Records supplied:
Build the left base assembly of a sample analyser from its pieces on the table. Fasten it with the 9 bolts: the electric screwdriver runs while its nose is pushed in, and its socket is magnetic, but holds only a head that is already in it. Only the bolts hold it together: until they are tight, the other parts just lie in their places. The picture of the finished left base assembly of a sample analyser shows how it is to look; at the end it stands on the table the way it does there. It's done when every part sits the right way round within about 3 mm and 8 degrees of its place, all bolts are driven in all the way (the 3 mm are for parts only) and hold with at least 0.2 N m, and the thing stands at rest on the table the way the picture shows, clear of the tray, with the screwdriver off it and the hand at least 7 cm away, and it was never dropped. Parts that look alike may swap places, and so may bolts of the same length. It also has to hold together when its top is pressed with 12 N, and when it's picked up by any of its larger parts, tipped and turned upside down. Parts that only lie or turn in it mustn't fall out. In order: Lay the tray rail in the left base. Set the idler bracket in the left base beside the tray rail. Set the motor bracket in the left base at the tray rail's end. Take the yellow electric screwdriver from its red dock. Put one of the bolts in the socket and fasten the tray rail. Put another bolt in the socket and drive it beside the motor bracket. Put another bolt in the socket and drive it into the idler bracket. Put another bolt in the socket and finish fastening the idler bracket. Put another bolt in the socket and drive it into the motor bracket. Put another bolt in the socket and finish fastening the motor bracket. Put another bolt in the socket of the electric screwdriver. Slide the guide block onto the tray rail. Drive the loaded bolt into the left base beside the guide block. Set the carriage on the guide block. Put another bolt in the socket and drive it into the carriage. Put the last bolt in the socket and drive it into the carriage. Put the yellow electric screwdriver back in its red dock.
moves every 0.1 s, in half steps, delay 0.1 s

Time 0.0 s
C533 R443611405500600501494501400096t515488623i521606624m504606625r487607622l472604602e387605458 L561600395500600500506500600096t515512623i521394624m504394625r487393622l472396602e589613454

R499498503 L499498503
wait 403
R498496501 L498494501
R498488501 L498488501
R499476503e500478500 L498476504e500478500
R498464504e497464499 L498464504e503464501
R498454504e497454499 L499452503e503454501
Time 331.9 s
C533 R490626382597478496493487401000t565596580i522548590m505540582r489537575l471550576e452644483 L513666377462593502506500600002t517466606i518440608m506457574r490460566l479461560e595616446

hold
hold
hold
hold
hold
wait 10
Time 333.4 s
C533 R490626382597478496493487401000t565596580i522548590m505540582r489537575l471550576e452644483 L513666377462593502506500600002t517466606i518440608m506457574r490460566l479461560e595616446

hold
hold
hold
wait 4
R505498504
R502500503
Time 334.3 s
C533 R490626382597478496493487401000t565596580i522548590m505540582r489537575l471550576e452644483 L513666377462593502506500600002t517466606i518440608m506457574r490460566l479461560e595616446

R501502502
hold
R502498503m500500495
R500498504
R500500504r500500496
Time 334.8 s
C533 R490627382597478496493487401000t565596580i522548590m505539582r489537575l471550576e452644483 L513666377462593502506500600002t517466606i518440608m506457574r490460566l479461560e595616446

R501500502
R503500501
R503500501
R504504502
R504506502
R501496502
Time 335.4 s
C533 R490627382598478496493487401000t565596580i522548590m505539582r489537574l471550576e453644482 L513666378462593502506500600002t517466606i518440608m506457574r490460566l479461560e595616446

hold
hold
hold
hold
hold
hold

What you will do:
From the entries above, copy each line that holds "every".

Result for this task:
Build the left base assembly of a sample analyser from its pieces on the table. Fasten it with the 9 bolts: the electric screwdriver runs while its nose is pushed in, and its socket is magnetic, but holds only a head that is already in it. Only the bolts hold it together: until they are tight, the other parts just lie in their places. The picture of the finished left base assembly of a sample analyser shows how it is to look; at the end it stands on the table the way it does there. It's done when every part sits the right way round within about 3 mm and 8 degrees of its place, all bolts are driven in all the way (the 3 mm are for parts only) and hold with at least 0.2 N m, and the thing stands at rest on the table the way the picture shows, clear of the tray, with the screwdriver off it and the hand at least 7 cm away, and it was never dropped. Parts that look alike may swap places, and so may bolts of the same length. It also has to hold together when its top is pressed with 12 N, and when it's picked up by any of its larger parts, tipped and turned upside down. Parts that only lie or turn in it mustn't fall out. In order: Lay the tray rail in the left base. Set the idler bracket in the left base beside the tray rail. Set the motor bracket in the left base at the tray rail's end. Take the yellow electric screwdriver from its red dock. Put one of the bolts in the socket and fasten the tray rail. Put another bolt in the socket and drive it beside the motor bracket. Put another bolt in the socket and drive it into the idler bracket. Put another bolt in the socket and finish fastening the idler bracket. Put another bolt in the socket and drive it into the motor bracket. Put another bolt in the socket and finish fastening the motor bracket. Put another bolt in the socket of the electric screwdriver. Slide the guide block onto the tray rail. Drive the loaded bolt into the left base beside the guide block. Set the carriage on the guide block. Put another bolt in the socket and drive it into the carriage. Put the last bolt in the socket and drive it into the carriage. Put the yellow electric screwdriver back in its red dock.
moves every 0.1 s, in half steps, delay 0.1 s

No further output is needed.